Le pays est bien connu pour ses éternelles querelles politiques alimentées par les rivalités entre clans. Elles doivent avoir été difficiles à gérer? 

Elles ne nous ont pas posé de problème majeur, et ce pour deux raisons : d’abord, les Somaliens sont une population très politique. Ils sont habitués à s’asseoir, discuter, trouver des compromis. Mais nous avons aussi constaté qu’heureusement, après 26 ans de conflit, les Somaliens semblaient décidés à tourner la page et à s’engager à construire ensemble un nouveau pays. 

Les  accords qui ont débouché sur  la création d’un parlement en 2012 ont été critiqués. Certains leurs ont reproché de manquer de légitimité. Les critiques étaient-elles justifiées ?

La transition de 2012, qui a créé le Gouvernement fédéral et le Parlement et permis l’installation du Président, était une transition de type traditionnel, par laquelle les anciens et chefs traditionnels des clans ont choisi les membres du Parlement, qui ont eux-mêmes choisi le Président. Lorsque j’étais en poste en Somalie, notre objectif était la tenue d’élections démocratiques en 2016. Cela sera peut-être difficile, si l’on tient compte de la situation sécuritaire du pays et du processus politique. En l’absence de progrès, nous avons donc voulu aider les Somaliens à mettre en place un processus plus inclusif et représentatif qu’en 2012.

Vous parlez d’un processus «inclusif et représentatif», mais jusqu’à quel point ?

Il y aura plusieurs collèges électoraux qui se réuniront dans les États membres existants au sein de la fédération, avec plusieurs centaines de personnes à chaque fois. Il sera possible de choisir entre plusieurs candidats avec des garanties pour que les femmes et les jeunes soient représentés dans le futur parlement. C’est un bon début je pense, mais ce n’est évidemment pas parfait.

À la fin de votre mission, vous mettiez en garde contre l’absence de progrès économique en disant que cela risquait de compromettre les avancées déjà réalisées… 

Plus de 70 % de la population somalienne a moins de 35 ans. Une génération entière a souffert de la guerre civile et les niveaux d’alphabétisation sont extrêmement bas. Il est certain que politiquement parlant, le pays fait des progrès et qu’il cherche à devenir un État fédéral qui fonctionne, avec des institutions qui rendent des comptes et offrent de meilleurs services à la population. La sécurité s’améliore et l’économie se relève. Mais en dehors de Mogadiscio, dans le nord-est ou dans certaines régions  du sud et du centre du pays, les gens sont encore très pauvres et désespèrent de retrouver de meilleures conditions de vie. La sécurité et les progrès politiques disparaîtront si, dans les cinq ou dix prochaines années, la reprise économique n’est pas au rendez-vous, si les enfants ne peuvent pas aller à l’école et si les diplômés ne trouvent pas de travail.

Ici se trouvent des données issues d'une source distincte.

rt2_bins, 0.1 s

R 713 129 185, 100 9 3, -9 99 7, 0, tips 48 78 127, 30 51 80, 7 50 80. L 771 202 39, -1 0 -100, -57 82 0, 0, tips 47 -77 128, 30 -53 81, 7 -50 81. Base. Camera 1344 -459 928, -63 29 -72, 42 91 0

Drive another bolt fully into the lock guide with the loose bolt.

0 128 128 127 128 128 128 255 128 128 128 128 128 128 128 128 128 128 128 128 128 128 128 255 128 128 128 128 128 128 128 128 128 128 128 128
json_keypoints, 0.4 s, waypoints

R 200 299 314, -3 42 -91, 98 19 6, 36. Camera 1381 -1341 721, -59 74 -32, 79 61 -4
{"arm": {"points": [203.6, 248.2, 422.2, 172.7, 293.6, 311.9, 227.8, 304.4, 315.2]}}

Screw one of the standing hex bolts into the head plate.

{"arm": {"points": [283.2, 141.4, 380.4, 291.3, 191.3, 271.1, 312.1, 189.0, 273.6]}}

Pour l’avenir immédiat y a-t-il des événements ou jalons importants auxquels il faut faire attention? 

Le principal événement de l’année 2016 devrait être la tenue des élections : les élections au Parlement en août, puis l’élection présidentielle en septembre. Si la Somalie arrive à respecter le calendrier et les règles qu’elle s’est imposée, ce sera un jalon important pour le pays.